In France in 1748, Georges-Louis Leclerc, Count de Buffon, carried out the first experiments with lenses when he suggested fabricating lens segments, or echelons, to reduce the thickness of the glass necessary to produce the desired concentration of light. A single piece of uncut glass absorbed too much light for it to be useful. Buffon was interested in the heat his lens could generate, used in experiments where chemicals needed to be heated to high temperatures to reduce them to their elements. If a 24-in (61-cm) diameter x 3-in (7.6-cm) thick lens was needed this could be made better if each element was only 1in (2.5cm) thick to allow better transmission of light. The lens blank was laboriously ground in three steps. The central element was an 8-in (20.3-cm) diameter disc, the intermediate element an 8–16-in (20.3–40.6-cm) diameter circle, and the outer element a 16–24-in (40.6–61-cm) diameter circle.

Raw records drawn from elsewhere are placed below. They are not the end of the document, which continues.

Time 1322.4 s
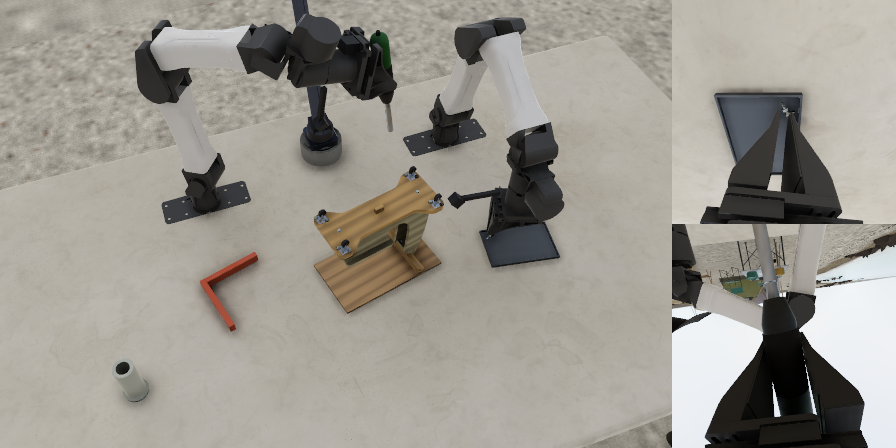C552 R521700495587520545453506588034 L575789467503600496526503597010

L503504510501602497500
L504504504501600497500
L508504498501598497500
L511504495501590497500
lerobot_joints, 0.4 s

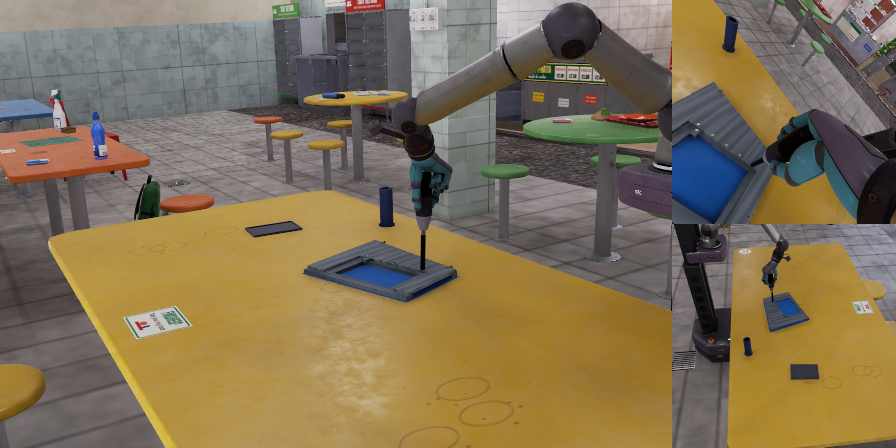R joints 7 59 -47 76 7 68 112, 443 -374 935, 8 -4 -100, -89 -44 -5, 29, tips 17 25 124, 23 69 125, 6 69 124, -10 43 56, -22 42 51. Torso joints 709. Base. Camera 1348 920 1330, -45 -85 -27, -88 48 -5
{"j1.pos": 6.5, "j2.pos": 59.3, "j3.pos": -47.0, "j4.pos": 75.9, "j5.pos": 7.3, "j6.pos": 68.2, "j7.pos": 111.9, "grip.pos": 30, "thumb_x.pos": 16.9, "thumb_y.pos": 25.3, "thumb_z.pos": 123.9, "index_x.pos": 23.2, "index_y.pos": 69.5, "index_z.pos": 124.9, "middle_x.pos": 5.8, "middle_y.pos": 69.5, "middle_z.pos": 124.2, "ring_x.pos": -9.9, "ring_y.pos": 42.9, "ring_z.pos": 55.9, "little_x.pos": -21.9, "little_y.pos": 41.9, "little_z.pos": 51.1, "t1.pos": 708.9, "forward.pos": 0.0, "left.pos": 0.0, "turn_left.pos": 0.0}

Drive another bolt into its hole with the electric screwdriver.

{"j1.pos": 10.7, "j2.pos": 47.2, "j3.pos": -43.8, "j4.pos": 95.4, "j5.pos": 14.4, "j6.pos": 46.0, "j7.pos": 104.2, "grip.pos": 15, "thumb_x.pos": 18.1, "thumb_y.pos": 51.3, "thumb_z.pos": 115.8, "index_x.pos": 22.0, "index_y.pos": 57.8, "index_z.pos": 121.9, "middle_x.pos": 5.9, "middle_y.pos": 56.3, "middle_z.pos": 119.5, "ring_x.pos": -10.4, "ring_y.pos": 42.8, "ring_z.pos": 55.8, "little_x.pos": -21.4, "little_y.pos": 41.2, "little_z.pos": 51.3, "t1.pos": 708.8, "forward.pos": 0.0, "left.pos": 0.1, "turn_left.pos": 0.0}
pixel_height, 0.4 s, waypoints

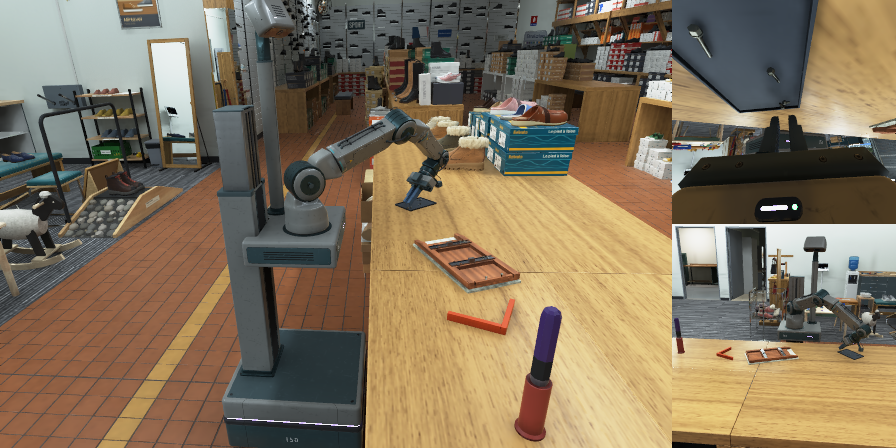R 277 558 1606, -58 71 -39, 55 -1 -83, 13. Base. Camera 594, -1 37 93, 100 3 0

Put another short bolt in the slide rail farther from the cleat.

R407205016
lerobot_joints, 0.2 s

The completed lens was 3in (7.6cm) deep but at no point did the rays pass through glass thicker than 11/2in (3.8cm). Wrote Buffon:

If a piece of glass four feet in diameter by two and one-half inches thick be first moulded and cut into steps (echelons) for a focal distance of eight feet, I have estimated that, leaving it even one and one-half inches think at the centre of the lens and the same at the interior edges of the steps, the heat from it (used as a burning glass) will be to that of the Palais Royal lens, as 28 is to 6, without taking into account the effect due to the difference of thickness, which is very considerable, and which I can not estimate in advance.

Thomas A. Tag, Who Invented the Fresnel Lens?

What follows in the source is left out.